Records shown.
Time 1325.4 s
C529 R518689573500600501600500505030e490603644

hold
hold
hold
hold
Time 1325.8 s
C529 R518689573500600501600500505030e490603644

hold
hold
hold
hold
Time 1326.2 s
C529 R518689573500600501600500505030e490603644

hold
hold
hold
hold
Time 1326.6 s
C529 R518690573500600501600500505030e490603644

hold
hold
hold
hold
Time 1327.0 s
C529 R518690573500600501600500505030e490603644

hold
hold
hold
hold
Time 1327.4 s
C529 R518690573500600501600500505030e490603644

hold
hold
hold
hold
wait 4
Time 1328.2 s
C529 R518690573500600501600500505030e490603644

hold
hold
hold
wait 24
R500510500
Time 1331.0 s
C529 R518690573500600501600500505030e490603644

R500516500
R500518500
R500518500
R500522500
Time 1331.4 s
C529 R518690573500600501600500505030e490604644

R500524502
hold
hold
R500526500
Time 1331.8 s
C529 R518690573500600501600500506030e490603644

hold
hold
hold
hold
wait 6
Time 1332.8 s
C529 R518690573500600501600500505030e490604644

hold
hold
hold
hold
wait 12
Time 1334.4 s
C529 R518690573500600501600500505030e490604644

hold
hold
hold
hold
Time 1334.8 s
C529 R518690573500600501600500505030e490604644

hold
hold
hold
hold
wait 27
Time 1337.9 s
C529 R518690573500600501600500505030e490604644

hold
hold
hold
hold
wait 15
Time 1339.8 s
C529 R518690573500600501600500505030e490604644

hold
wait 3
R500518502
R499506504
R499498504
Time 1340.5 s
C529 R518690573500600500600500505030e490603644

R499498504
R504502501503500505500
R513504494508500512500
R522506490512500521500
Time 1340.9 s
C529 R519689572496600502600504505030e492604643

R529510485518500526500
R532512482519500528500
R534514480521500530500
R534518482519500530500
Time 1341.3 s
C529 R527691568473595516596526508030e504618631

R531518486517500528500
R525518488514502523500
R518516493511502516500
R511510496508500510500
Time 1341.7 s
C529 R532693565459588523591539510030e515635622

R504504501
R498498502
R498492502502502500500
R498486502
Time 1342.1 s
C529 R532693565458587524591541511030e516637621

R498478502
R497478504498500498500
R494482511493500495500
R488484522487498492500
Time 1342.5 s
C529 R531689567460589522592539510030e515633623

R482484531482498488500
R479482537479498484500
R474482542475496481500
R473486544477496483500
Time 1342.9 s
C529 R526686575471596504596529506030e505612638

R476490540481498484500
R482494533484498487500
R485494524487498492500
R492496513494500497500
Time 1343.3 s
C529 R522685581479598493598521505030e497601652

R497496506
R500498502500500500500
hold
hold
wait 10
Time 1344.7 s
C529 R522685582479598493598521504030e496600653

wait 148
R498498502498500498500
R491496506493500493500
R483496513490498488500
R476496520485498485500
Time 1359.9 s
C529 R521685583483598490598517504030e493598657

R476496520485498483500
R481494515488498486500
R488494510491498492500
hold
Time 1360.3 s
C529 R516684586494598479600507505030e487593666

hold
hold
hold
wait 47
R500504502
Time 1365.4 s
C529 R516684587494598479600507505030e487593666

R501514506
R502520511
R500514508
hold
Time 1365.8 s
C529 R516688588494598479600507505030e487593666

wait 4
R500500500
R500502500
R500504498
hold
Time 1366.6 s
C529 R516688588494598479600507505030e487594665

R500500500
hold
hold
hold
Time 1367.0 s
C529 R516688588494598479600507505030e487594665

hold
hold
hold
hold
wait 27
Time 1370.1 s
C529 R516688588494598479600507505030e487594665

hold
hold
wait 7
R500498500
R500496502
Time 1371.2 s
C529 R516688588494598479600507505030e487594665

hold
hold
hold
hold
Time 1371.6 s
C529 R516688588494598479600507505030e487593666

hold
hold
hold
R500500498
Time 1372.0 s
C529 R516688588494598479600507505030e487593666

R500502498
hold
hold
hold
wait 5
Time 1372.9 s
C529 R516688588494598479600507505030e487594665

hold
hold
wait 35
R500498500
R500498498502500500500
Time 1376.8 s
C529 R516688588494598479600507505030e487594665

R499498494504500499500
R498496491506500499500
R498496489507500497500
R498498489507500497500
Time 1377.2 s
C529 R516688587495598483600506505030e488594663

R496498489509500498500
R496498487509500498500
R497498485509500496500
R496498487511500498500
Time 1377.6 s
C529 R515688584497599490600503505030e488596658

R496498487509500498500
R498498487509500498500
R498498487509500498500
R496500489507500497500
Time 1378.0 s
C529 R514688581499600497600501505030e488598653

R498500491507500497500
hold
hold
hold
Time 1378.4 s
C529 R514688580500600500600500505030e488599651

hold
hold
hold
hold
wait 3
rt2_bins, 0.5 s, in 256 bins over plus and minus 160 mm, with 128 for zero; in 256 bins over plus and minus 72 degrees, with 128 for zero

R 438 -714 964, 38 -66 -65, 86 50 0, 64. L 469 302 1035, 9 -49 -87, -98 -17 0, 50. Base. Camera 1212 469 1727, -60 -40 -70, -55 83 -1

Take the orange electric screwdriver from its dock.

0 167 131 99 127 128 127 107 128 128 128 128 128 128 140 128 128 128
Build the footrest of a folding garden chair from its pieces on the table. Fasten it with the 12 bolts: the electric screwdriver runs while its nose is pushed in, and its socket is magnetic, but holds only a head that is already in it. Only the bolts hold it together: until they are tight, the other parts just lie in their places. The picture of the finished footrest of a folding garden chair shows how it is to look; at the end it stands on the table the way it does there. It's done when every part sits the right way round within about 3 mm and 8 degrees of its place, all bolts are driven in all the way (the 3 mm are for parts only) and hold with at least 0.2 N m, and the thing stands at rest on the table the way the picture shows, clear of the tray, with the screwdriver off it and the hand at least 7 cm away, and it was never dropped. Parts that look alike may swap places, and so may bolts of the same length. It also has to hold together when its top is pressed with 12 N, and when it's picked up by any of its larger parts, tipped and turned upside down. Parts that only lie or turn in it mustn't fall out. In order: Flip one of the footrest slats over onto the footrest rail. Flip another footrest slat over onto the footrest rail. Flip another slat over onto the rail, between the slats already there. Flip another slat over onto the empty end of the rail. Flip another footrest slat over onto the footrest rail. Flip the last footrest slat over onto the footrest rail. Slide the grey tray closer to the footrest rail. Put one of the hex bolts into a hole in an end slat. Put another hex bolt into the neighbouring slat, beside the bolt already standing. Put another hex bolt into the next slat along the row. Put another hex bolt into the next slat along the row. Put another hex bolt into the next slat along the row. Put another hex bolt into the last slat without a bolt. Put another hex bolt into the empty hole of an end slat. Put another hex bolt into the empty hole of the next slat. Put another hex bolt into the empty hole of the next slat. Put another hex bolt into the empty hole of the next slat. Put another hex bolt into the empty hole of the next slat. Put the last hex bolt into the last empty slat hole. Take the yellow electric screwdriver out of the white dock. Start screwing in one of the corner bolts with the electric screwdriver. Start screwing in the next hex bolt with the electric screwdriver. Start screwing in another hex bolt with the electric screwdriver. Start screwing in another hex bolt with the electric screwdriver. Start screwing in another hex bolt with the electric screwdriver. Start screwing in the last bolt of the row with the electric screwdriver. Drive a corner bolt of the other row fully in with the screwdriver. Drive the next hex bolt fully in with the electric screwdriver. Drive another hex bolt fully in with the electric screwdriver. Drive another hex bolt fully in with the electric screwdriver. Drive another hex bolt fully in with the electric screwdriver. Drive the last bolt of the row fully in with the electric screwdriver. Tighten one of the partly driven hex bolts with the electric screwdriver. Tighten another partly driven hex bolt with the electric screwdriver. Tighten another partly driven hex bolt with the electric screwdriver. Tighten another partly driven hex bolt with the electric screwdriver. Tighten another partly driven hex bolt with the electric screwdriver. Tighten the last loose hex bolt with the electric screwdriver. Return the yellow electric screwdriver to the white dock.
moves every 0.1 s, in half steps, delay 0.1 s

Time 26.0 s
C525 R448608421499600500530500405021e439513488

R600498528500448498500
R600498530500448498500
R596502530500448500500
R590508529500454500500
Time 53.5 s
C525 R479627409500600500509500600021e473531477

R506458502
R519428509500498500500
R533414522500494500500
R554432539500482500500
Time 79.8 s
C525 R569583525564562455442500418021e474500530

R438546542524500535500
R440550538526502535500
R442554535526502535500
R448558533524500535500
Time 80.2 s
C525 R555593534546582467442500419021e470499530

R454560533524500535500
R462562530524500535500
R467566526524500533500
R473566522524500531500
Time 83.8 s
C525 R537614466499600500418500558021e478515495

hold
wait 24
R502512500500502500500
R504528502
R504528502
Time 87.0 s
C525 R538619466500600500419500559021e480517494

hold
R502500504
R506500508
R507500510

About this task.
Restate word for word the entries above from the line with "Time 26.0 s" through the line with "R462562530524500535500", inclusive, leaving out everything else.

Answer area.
Time 26.0 s
C525 R448608421499600500530500405021e439513488

R600498528500448498500
R600498530500448498500
R596502530500448500500
R590508529500454500500
Time 53.5 s
C525 R479627409500600500509500600021e473531477

R506458502
R519428509500498500500
R533414522500494500500
R554432539500482500500
Time 79.8 s
C525 R569583525564562455442500418021e474500530

R438546542524500535500
R440550538526502535500
R442554535526502535500
R448558533524500535500
Time 80.2 s
C525 R555593534546582467442500419021e470499530

R454560533524500535500
R462562530524500535500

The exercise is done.